Unlike a child’s guardian who, like a parent, has complete control of the child an adult conservator’s powers may be limited.  An incapacitated adult may only need help with specific needs. A conservator may be appointed with general powers or the court may only grant a limited conservatorship.  A limited conservatorship may be created to solely control an incapacitated adult’s finances, health care decisions, or any other singular aspect of their lives that the adult can not adequately manage on their own.  In a limited conservatorship the conservatee will still retain decision making ability over every other aspect of his/her life.

Power of Attorney

A power of attorney is another legal tool that allows a person to make decisions on someone’s behalf, creating a principal and agent relationship. Even though both the agent and conservator must act in the best interests of the other party there are significant differences between a power of attorney and a legal guardian/conservator.  A guardianship is a court order while a power of attorney is an agreement between only the principal and the agent.
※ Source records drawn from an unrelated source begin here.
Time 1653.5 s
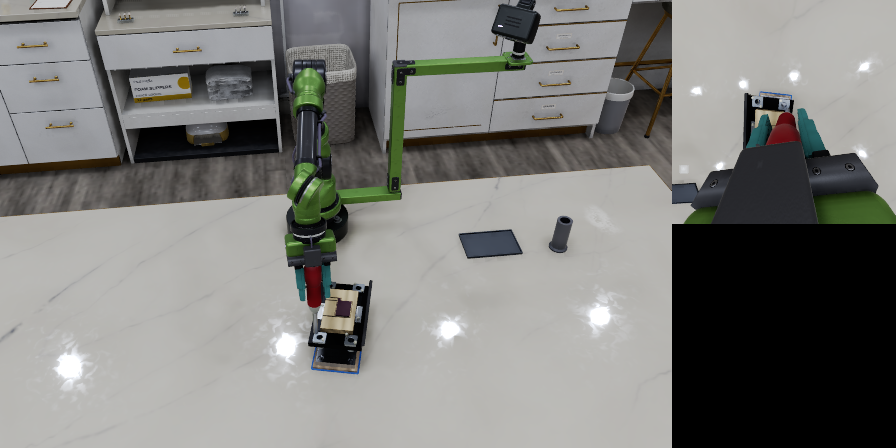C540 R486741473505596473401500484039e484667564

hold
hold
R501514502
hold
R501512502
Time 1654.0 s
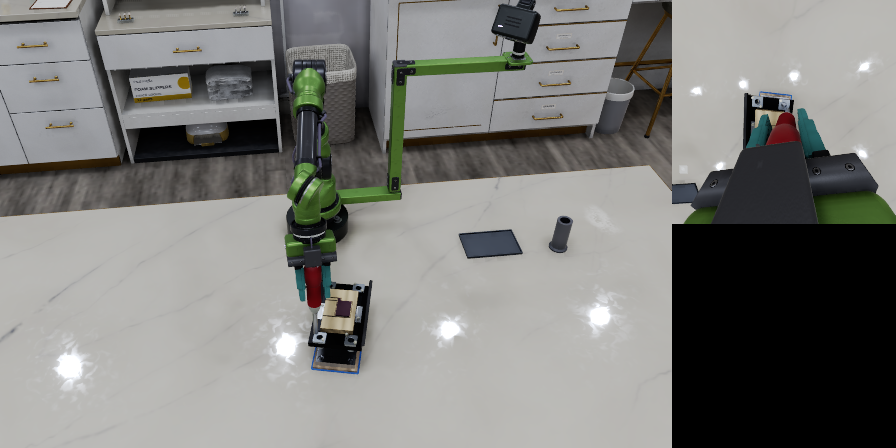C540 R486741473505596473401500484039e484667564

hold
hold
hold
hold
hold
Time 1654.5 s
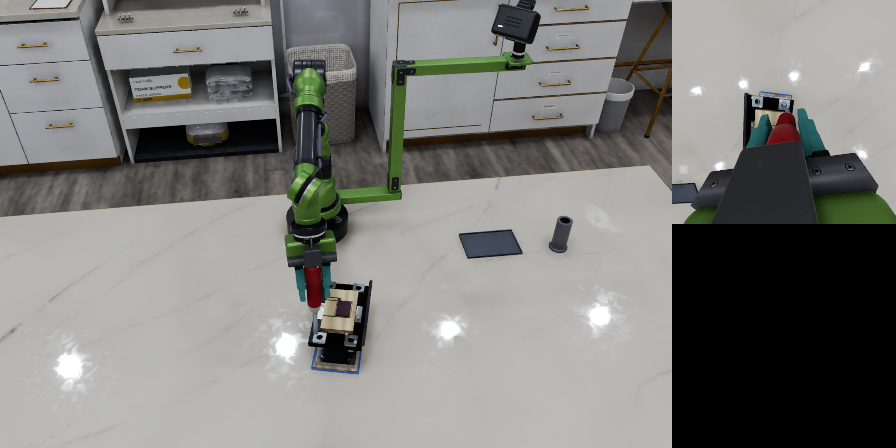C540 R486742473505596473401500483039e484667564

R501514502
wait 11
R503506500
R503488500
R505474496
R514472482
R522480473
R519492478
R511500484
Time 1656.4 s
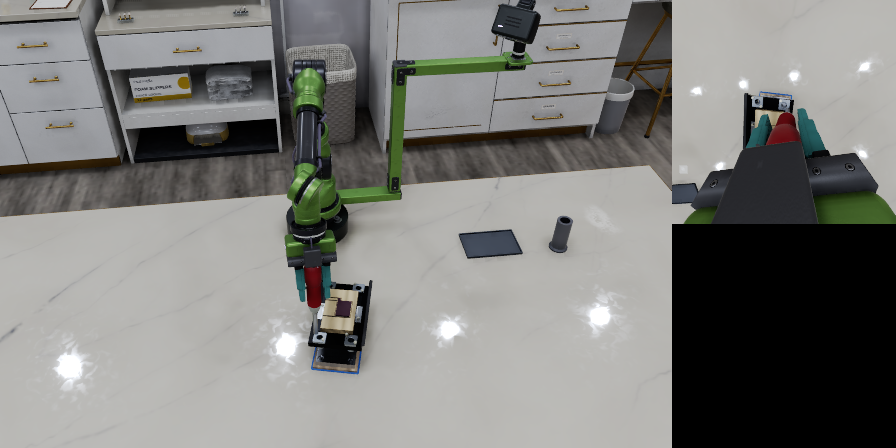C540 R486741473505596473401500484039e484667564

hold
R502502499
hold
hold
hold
A power of attorney is voluntarily entered into by the parties, allows for both parties to make decisions concurrently and can be revoked at any time by either party.   A guardian/conservator is only established by a court order and strips the conservatee of some rights. In some cases the proposed conservatee can also voluntarily petition the court to appoint a conservator for them.  Once the conservator is appointed the court transfers certain rights from the conservatee to the conservator. A conservatorship cannot be revoked by the parties; the only way to end it is by another court order.
 
Best Interests

Like an attorney, a conservator is required to act in the best interest of their conservatee. A conservator cannot profit from decisions made on behalf of the conservatee and must not have a conflict of interest between their interests and their conservatee’s.

If you cannot find a family member or close friend to act as a conservator there are many professionals who specialize in being professional conservators.  If you have questions or need a conservator there are probably attorneys near you that can help.  There are many lawyers and law firms who specialize in Elder Law who can assist in establishing a conservatorship for adults.